Perkembangan Moral Remaja
Istilah
moral berasal dari kata Latin "mos" (Moris), yang berarti adat
istiadat, kebiasaan, peraturan/niali-nilai atau tata cara kehidupan. Sedangkan
moralitas merupakan kemauan untuk menerima dan melakukan peraturan, nilai-nilai
atau prinsip-prinsip moral. Nilai-nilai moral itu, seperti:
1. Seruan untuk berbuat baik kepada orang
lain, memelihara ketertiban dan keamanan, memelihara kebersihan dan memelihara
hak orang lain, dan
2. Larangan mencuri, berzina, membunuh, meminum-minumanan
keras dan berjudi.
Seseorang
dapat dikatakan bermoral, apabila tingkah laku orang tersebut sesuai dengan
nilai-nilai moral yang dijunjung tinggi oleh kelompok sosialnya. Sehingga tugas
penting yang harus dikuasai remaja adalah mempelajari apa yang diharapkan oleh
kelompok daripadanya dan kemudian mau membentuk perilakunya agar sesuai dengan
harapan sosial tanpa terus dibimbing, diawasi, didorong, dan diancam hukuman
seperti yang dialami waktu anak-anak.
Remaja
diharapkan mengganti konsep-konsep moral yang berlaku umum dan merumuskannya ke
dalam kode moral yang akan berfungsi sebagai pedoman bagi perilakunya.
Tidak
kalah pentingnya, sekarang remaja harus mengendalikan perilakunya sendiri, yang
sebelumnya menjadi tanggung jawab orang tua dan guru. Mitchell telah
meringkaskan lima perubahan dasar dalam moral yang harus dilakukan oleh remaja
yaitu:
1). Pandangan moral individu semakin lama
semakin menjadi lebih abstrak dan kurang konkret.

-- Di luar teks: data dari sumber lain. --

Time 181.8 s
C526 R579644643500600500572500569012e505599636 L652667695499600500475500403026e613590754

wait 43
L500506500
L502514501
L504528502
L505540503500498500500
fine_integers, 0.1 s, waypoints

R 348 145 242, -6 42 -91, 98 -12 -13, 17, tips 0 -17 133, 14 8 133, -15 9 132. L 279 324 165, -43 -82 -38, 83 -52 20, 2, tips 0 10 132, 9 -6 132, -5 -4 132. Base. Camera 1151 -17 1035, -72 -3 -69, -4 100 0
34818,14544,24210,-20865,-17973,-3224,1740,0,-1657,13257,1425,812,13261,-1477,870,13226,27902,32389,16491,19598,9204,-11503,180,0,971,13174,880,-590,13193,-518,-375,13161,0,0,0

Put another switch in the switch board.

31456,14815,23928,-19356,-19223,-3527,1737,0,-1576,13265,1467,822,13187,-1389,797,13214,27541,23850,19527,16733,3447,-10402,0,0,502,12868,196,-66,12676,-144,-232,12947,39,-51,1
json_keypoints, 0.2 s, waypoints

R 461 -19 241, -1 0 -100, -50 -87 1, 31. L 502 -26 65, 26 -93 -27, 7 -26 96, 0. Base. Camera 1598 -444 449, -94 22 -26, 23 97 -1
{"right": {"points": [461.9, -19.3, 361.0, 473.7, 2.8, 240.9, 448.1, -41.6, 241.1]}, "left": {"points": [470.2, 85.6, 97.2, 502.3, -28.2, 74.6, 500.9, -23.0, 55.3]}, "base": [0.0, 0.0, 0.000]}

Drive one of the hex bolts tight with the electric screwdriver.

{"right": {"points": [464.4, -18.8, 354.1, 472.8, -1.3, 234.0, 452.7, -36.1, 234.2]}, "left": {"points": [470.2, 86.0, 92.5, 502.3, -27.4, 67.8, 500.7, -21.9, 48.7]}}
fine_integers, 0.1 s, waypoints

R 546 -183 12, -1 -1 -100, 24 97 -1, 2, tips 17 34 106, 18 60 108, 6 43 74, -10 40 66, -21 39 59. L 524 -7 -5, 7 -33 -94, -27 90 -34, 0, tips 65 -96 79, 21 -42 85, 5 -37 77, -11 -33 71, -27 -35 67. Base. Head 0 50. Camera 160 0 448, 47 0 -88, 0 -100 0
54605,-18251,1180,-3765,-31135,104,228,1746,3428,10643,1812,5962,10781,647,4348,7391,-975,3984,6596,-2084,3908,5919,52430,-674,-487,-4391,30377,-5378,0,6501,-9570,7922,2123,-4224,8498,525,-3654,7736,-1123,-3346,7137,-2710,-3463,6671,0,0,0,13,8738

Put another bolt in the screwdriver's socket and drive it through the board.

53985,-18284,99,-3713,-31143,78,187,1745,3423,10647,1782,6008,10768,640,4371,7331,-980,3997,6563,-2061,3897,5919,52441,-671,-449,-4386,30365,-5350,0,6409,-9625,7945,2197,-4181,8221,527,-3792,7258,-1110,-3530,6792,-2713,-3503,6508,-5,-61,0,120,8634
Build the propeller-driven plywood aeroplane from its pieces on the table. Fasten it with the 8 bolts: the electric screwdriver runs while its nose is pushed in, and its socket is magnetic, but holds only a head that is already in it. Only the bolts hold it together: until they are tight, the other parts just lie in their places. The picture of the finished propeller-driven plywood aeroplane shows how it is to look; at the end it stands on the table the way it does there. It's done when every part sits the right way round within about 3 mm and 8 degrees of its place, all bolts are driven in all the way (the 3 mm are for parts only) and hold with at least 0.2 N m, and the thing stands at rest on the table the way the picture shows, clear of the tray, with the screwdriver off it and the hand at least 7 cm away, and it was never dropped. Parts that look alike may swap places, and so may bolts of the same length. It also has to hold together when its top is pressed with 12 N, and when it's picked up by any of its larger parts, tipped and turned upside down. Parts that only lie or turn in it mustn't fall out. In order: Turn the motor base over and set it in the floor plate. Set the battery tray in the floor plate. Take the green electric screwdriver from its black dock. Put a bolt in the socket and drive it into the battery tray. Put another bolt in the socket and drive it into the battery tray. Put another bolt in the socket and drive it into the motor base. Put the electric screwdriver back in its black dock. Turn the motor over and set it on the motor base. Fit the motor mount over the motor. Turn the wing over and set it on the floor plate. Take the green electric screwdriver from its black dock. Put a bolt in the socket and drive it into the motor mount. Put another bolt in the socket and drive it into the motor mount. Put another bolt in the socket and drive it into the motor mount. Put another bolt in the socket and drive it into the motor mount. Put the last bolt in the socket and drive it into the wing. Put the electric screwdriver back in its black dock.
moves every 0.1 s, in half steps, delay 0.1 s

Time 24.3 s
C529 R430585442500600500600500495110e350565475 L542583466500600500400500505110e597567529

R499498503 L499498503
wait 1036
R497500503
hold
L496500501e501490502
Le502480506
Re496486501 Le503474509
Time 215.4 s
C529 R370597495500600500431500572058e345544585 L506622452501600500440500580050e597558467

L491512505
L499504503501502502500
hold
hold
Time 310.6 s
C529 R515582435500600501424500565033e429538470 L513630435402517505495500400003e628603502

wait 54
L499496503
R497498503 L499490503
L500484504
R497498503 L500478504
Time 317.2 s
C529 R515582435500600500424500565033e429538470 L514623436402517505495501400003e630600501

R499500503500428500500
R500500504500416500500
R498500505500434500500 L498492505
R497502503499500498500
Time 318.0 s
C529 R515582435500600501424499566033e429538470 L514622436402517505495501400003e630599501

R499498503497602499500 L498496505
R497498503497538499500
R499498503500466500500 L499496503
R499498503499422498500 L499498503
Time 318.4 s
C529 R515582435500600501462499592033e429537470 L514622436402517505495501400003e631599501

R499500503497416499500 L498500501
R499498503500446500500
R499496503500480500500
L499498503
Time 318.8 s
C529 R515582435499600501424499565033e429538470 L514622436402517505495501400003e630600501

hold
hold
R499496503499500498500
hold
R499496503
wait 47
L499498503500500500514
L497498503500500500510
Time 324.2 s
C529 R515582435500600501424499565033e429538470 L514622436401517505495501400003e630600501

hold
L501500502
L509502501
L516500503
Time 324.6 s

2). Keyakinan moral lebih berpusat pada
apa yang benar dan kurang pada apa yang salah. Keadilan muncul sebagai kekuatan
moral yang dominant.
3). Penilaian moral menjadi semakin
kognitif. Ia mendorong remaja lebih berani menganalisis kode social dan kode
pribadi dari pada masa anak-anak dan berani mengambil keputusan terhadap
berbagai masalah moral yang dihadapinya.
4). Penilaian moral menjadi kurang
egosentris.
5). Penilaian moral secara psikologis
menjadi lebih mahal dalam arti bahwa penilaian moral merupakan bahan emosi dan
menimbulkan ketegangan psikologis.
Pada
masa remaja, laki-laki dan perempuan telah mencapai apa yang oleh Piaget
disebut tahap pelaksanaan formal dalam kemampuan kognitif. Sekarang remaja
mampu mempertimbangkan semua kemungkinan untuk menyelesaikan suatu masalah dan
mempertanggungjawabkannya berdasarkan suatu hipotesis atau proporsi. Jadi ia
dapat memandang masalahnya dari berbagai sisi dan menyelesaikannya dengan
mengambil banyak faktor sebagai dasar pertimbangan.
Menurut
Kohlberg, tahap perkembangan moral ketiga, moral moralitas pascakonvensional
harus dicapai selama masa remaja.tahap ini merupakan tahap menerima sendiri
sejumlah prinsip dan terdiri dari dua tahap. Dalam tahap pertama individu yakin
bahwa harus ada kelenturan dalam keyakinan moral sehingga dimungkinkan adanya
perbaikan dan perubahan standar apabila hal ini menguntungkan anggota-anggota
kelompok secara keseluruhan. Dalam tahap kedua individu menyesuaikan dengan
standar sosial dan ideal yang di internalisasi lebih untuk menghindari hukuman
terhadap diri sendiri daripada sensor sosial. Dalam tahap ini, moralitas
didasarkan pada rasa hormat kepada orang-orang lain dan bukan pada keinginan
yang bersifat pribadi.
Ada tiga tugas pokok remaja dalam
mencapai moralitas remaja dewasa, yaitu:
1). Mengganti konsep
moral khusus dengan konsep moral umum.
2). Merumuskan konsep moral yang
baru dikembangkan ke dalam kode moral sebagai kode prilaku.
3). Melakukan
pengendalian terhadap perilaku sendiri.
Perkembangan
moral adalah salah satu topic tertua yang menarik minat mereka yang ingin tahu
mengenai sifat dasar manusia. Kini kebanyakan orang memiliki pendapat yang kuat
mengenai tingkah laku yang dapat diterima dan yang tidak dapat di terima,
tingkah laku etis dan tidak etis, dan cara-cara yang harus dilakukan untuk
mengajarkan tingkah laku yang dapat diterima dan etis kepada remaja.
Perkembangan
moral (moral development) berhubungan dengan peraturan-peraturan dan
nilai-nilai mengenai apa yang harus dilakukan seseorang dalam interaksinya
dengan orang lain. Anak-anak ketika dilahirkan tidak memiliki moral (imoral).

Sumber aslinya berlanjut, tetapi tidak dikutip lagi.